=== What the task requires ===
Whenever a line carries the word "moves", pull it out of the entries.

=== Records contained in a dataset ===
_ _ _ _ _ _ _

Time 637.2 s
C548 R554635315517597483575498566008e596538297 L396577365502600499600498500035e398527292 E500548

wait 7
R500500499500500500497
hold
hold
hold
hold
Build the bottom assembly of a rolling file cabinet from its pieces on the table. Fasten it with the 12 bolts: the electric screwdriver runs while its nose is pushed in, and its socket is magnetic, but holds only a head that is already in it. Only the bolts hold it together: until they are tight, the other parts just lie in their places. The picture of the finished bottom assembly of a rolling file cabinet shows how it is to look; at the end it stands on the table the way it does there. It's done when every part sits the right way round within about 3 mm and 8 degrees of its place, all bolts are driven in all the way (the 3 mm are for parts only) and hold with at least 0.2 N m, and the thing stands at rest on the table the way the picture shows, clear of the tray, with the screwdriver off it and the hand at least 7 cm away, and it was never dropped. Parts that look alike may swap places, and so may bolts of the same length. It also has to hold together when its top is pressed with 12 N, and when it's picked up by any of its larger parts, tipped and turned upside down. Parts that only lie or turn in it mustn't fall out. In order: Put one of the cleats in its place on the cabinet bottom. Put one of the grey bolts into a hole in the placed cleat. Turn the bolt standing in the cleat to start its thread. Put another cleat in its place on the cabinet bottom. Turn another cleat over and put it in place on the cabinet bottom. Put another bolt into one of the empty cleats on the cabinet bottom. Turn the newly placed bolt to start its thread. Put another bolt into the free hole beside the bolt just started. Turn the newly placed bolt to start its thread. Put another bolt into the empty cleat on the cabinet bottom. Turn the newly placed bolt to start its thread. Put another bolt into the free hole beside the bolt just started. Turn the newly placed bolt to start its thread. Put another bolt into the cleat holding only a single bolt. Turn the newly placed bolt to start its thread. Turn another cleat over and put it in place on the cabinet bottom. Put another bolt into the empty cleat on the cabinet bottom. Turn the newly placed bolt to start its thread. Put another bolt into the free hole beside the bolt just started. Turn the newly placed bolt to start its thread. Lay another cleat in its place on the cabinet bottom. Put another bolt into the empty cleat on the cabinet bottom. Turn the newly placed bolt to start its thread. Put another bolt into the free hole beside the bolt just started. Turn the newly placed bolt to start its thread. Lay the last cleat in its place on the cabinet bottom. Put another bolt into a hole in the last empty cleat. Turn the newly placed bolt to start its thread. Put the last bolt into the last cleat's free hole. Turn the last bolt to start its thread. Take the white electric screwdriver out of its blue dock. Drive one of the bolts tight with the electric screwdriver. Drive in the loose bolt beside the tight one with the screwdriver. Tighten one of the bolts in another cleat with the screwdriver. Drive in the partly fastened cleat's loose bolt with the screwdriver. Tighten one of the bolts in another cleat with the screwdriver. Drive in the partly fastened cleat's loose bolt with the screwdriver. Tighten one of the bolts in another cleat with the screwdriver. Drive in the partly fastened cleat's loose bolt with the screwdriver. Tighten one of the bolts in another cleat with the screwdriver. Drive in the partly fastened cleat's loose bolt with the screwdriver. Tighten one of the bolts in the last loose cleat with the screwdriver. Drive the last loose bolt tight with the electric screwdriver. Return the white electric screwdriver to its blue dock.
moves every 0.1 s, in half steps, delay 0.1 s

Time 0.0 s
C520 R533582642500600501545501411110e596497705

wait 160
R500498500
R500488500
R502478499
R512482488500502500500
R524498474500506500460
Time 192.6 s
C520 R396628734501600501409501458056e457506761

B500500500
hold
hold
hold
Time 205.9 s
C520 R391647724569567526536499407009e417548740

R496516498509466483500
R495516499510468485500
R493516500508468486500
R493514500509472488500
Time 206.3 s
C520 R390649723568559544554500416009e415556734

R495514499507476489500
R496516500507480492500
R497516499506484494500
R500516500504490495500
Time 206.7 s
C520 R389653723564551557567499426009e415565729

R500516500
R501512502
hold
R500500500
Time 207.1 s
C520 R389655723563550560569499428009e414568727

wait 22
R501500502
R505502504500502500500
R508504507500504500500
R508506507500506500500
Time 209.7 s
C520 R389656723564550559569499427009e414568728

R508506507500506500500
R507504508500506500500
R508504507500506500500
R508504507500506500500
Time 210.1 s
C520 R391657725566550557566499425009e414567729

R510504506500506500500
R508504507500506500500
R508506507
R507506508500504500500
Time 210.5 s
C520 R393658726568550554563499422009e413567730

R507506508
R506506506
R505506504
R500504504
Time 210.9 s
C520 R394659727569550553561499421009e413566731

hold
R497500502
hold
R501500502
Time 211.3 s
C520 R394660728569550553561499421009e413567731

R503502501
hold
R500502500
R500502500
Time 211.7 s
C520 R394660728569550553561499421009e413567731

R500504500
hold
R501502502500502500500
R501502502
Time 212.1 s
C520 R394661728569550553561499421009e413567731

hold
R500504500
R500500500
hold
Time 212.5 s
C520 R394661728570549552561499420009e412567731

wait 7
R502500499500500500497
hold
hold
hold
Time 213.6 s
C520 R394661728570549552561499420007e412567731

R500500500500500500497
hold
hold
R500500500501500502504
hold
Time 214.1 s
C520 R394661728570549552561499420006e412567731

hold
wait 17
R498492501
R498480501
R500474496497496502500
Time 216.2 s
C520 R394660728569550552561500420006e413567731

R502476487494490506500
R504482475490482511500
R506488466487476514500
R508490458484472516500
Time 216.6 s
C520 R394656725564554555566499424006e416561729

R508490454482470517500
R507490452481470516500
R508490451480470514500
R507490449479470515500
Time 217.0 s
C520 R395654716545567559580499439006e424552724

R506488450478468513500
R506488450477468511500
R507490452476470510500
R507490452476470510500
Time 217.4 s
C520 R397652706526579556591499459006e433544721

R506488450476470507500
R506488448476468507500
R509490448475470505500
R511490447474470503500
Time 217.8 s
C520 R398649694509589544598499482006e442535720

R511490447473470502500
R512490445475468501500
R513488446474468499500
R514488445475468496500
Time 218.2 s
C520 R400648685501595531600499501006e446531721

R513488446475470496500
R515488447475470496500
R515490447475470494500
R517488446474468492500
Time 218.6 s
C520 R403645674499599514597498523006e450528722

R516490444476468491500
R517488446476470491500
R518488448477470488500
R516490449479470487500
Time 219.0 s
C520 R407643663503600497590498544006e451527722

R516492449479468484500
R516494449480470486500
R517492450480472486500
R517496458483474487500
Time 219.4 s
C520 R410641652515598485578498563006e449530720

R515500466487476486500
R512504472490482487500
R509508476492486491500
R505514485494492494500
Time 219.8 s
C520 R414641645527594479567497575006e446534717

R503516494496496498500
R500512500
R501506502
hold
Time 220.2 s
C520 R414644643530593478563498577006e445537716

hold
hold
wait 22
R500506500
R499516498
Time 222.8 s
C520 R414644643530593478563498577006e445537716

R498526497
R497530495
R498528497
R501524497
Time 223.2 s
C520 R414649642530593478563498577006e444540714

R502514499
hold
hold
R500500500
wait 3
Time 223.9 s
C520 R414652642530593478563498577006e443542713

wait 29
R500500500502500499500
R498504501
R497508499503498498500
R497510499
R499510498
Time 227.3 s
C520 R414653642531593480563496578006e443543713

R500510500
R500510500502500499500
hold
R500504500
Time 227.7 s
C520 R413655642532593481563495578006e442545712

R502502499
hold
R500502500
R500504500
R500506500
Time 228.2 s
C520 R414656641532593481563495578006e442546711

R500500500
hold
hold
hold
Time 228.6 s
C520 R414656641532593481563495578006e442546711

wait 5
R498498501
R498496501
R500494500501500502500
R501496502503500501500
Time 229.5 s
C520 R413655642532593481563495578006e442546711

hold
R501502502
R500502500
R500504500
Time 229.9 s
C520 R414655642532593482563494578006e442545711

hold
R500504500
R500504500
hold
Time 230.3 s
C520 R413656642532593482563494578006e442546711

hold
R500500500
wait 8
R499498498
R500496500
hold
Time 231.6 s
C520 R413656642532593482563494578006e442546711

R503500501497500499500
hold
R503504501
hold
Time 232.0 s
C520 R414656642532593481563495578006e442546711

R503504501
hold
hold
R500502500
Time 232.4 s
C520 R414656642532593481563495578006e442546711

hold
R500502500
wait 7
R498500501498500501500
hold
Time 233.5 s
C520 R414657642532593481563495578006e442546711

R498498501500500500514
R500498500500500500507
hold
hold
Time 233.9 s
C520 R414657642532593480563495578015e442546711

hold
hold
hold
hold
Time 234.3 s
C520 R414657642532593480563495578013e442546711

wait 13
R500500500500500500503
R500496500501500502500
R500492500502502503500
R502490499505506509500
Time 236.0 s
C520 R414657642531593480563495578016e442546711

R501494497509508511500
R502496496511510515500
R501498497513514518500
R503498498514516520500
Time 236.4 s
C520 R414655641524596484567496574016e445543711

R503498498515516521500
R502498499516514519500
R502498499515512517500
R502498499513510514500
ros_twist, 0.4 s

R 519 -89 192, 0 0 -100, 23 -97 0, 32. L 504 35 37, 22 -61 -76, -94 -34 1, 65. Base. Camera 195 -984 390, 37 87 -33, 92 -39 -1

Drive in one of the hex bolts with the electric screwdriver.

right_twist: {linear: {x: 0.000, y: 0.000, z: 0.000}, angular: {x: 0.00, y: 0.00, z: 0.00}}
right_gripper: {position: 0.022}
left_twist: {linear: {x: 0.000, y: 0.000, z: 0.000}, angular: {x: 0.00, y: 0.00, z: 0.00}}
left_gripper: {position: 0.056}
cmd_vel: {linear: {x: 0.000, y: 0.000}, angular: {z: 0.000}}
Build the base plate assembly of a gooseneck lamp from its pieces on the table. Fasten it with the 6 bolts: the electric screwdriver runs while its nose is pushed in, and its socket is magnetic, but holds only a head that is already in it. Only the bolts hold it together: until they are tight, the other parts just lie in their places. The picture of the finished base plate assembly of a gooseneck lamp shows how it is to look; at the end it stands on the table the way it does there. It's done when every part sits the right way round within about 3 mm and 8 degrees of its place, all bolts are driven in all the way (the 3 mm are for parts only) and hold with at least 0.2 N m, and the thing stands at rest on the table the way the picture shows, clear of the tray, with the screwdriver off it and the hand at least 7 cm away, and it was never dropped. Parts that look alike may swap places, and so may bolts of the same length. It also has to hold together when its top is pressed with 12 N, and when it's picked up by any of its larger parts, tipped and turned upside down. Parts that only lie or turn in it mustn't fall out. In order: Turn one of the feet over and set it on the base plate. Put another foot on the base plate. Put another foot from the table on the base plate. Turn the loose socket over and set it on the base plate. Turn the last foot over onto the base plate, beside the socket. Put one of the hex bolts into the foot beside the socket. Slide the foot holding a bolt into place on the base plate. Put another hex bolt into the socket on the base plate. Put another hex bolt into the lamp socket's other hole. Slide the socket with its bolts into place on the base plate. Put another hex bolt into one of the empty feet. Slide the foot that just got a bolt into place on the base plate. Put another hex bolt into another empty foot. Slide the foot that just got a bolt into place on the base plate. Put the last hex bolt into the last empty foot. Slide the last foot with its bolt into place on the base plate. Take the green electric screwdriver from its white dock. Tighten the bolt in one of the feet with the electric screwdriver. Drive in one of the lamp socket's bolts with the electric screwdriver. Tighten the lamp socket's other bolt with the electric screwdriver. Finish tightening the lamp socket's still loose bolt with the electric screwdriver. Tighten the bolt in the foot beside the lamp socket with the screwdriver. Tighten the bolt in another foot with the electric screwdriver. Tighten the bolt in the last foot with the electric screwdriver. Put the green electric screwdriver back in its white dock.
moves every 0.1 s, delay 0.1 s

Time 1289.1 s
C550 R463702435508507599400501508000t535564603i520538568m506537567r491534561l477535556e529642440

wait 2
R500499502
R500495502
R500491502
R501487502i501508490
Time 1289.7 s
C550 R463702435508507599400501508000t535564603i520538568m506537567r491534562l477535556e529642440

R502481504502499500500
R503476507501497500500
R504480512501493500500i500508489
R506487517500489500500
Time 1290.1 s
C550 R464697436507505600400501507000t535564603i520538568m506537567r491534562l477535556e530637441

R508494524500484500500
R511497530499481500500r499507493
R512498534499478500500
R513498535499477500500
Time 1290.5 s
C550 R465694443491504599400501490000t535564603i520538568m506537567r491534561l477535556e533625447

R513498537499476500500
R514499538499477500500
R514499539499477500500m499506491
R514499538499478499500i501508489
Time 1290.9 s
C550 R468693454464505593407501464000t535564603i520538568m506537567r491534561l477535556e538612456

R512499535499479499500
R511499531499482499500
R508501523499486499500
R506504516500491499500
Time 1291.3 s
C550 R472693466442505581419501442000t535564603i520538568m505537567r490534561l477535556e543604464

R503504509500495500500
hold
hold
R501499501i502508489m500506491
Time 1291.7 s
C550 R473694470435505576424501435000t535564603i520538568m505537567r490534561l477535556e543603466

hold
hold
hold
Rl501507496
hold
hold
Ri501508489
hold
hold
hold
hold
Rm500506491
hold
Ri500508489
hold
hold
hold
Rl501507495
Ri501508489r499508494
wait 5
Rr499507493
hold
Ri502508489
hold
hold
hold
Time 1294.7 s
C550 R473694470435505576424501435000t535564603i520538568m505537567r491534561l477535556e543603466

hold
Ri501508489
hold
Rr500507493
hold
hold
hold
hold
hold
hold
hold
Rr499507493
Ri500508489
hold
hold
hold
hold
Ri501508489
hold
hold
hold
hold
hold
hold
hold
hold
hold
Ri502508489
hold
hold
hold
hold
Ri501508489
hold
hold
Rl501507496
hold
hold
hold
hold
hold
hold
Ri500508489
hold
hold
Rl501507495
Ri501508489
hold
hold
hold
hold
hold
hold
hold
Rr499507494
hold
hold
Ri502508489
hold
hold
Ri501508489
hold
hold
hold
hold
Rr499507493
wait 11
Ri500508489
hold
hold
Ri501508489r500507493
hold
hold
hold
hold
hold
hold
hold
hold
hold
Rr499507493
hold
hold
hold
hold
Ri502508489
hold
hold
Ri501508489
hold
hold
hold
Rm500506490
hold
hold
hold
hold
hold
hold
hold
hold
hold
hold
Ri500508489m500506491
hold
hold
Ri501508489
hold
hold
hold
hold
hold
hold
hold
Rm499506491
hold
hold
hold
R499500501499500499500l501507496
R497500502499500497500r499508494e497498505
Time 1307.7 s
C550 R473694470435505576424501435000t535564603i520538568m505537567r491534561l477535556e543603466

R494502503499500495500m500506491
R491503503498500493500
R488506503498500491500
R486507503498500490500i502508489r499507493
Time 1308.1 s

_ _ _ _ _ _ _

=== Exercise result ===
moves every 0.1 s, in half steps, delay 0.1 s
moves every 0.1 s, delay 0.1 s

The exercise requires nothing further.